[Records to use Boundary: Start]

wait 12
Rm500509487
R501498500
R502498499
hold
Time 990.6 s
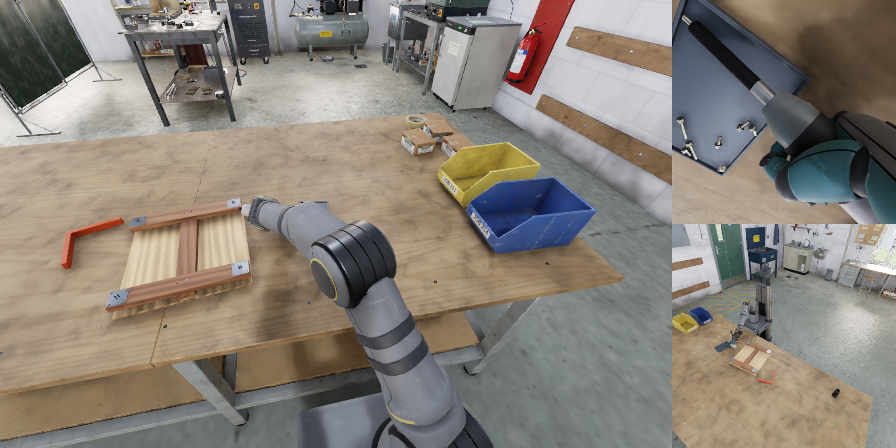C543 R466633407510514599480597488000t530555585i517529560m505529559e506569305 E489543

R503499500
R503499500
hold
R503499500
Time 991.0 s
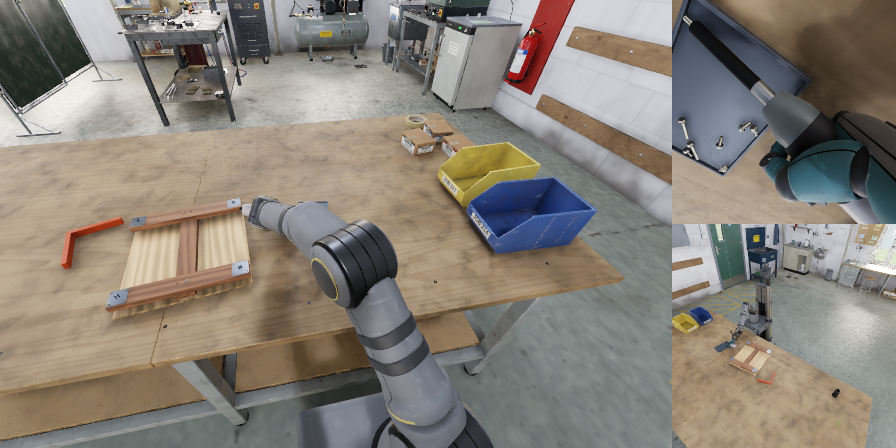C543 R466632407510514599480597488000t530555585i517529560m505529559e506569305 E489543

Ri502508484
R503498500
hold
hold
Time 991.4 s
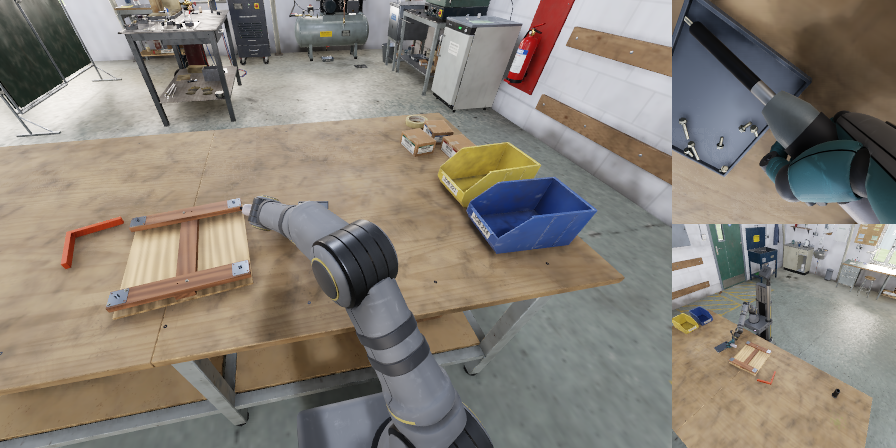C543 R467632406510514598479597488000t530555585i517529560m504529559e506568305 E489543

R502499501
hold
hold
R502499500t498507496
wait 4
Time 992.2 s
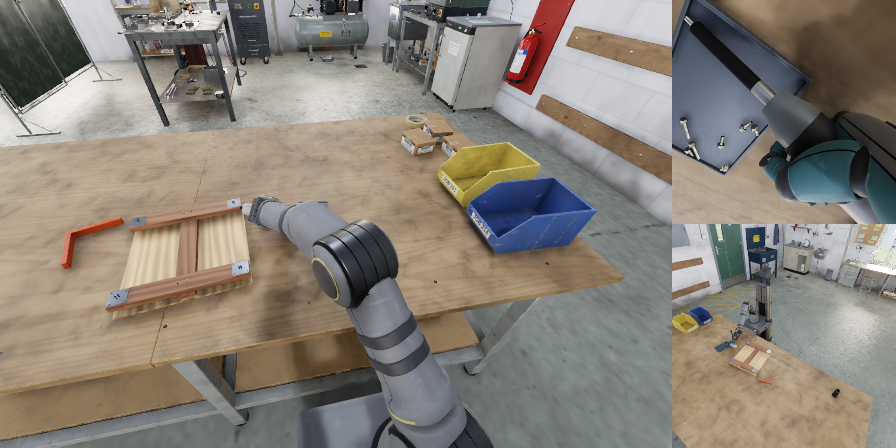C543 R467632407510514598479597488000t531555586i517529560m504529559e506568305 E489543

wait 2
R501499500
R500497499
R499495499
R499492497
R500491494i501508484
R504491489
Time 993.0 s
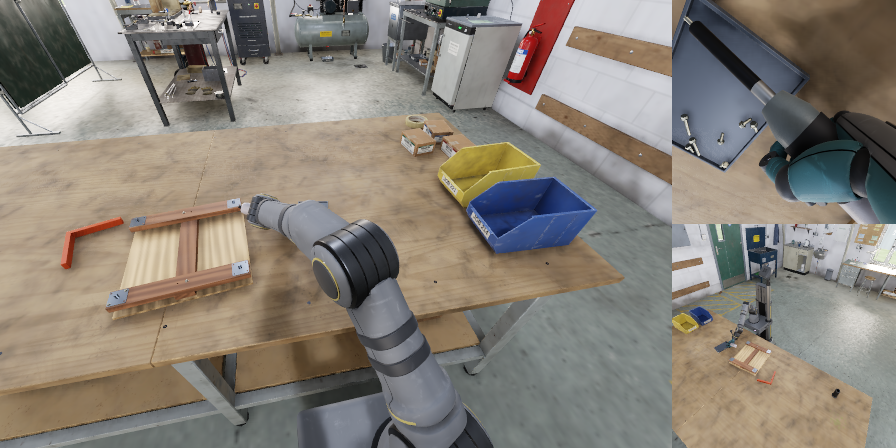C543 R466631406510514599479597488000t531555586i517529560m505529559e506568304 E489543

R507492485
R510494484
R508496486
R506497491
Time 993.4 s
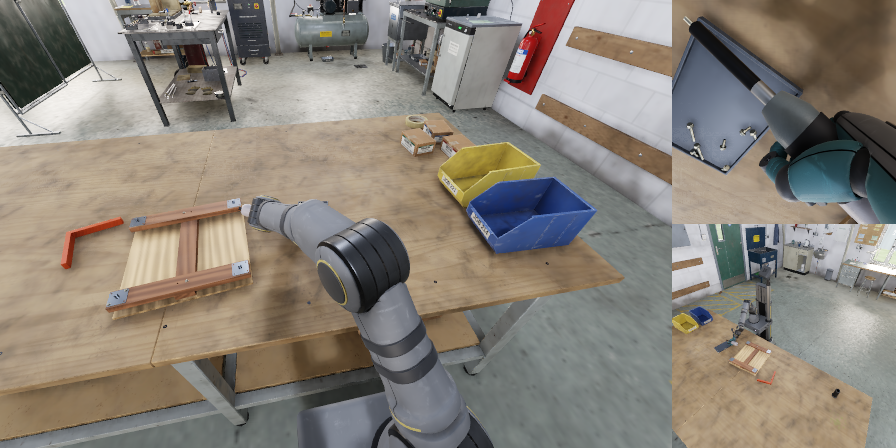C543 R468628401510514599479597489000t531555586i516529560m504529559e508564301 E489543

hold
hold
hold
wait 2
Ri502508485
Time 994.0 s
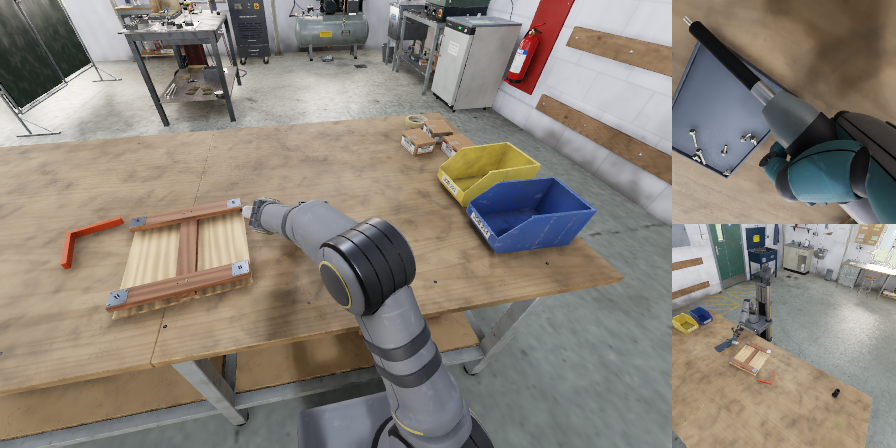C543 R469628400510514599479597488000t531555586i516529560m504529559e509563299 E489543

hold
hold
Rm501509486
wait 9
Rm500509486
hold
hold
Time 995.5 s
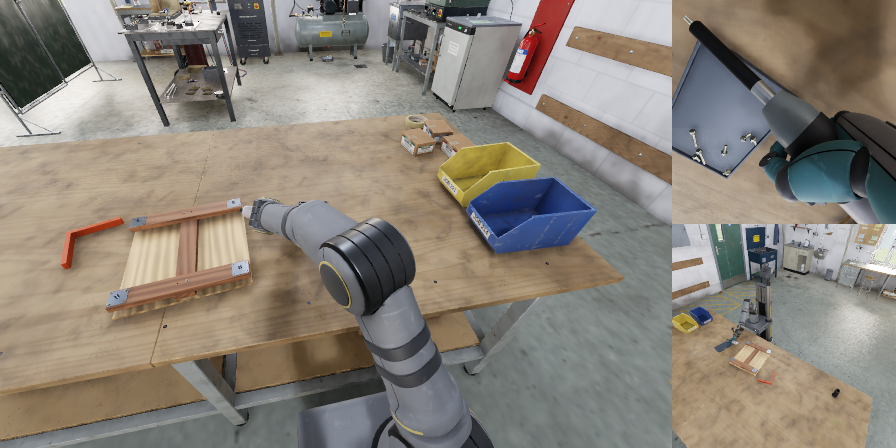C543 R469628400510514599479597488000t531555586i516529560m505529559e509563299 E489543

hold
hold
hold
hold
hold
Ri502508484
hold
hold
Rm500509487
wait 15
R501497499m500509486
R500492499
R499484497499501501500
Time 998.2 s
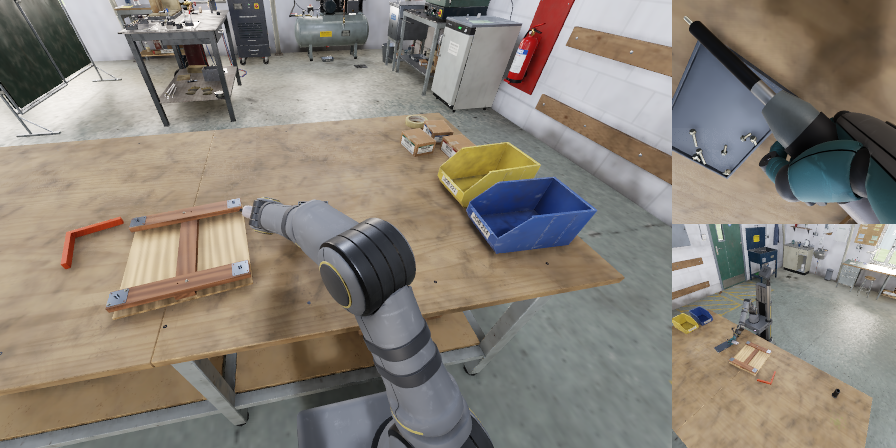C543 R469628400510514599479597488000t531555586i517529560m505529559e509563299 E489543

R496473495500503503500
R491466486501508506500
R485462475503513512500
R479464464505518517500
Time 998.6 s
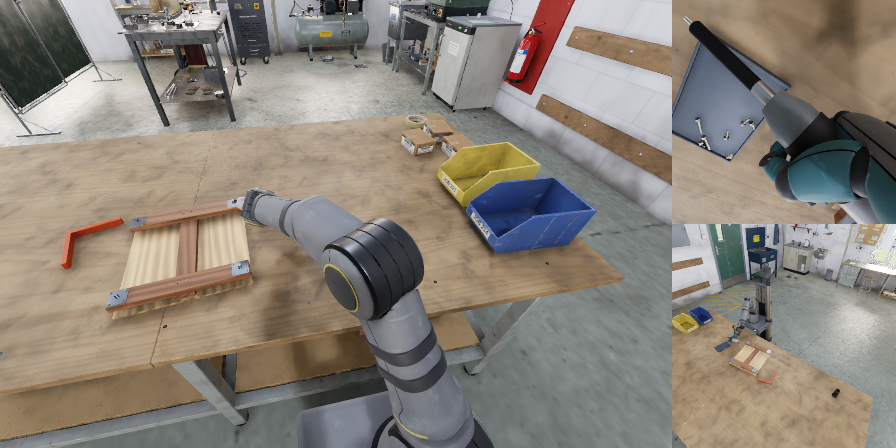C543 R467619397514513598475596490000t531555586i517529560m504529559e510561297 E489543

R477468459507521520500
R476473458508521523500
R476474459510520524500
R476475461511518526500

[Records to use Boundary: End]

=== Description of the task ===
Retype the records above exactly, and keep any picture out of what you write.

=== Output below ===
wait 12
Rm500509487
R501498500
R502498499
hold
Time 990.6 s
C543 R466633407510514599480597488000t530555585i517529560m505529559e506569305 E489543

R503499500
R503499500
hold
R503499500
Time 991.0 s
C543 R466632407510514599480597488000t530555585i517529560m505529559e506569305 E489543

Ri502508484
R503498500
hold
hold
Time 991.4 s
C543 R467632406510514598479597488000t530555585i517529560m504529559e506568305 E489543

R502499501
hold
hold
R502499500t498507496
wait 4
Time 992.2 s
C543 R467632407510514598479597488000t531555586i517529560m504529559e506568305 E489543

wait 2
R501499500
R500497499
R499495499
R499492497
R500491494i501508484
R504491489
Time 993.0 s
C543 R466631406510514599479597488000t531555586i517529560m505529559e506568304 E489543

R507492485
R510494484
R508496486
R506497491
Time 993.4 s
C543 R468628401510514599479597489000t531555586i516529560m504529559e508564301 E489543

hold
hold
hold
wait 2
Ri502508485
Time 994.0 s
C543 R469628400510514599479597488000t531555586i516529560m504529559e509563299 E489543

hold
hold
Rm501509486
wait 9
Rm500509486
hold
hold
Time 995.5 s
C543 R469628400510514599479597488000t531555586i516529560m505529559e509563299 E489543

hold
hold
hold
hold
hold
Ri502508484
hold
hold
Rm500509487
wait 15
R501497499m500509486
R500492499
R499484497499501501500
Time 998.2 s
C543 R469628400510514599479597488000t531555586i517529560m505529559e509563299 E489543

R496473495500503503500
R491466486501508506500
R485462475503513512500
R479464464505518517500
Time 998.6 s
C543 R467619397514513598475596490000t531555586i517529560m504529559e510561297 E489543

R477468459507521520500
R476473458508521523500
R476474459510520524500
R476475461511518526500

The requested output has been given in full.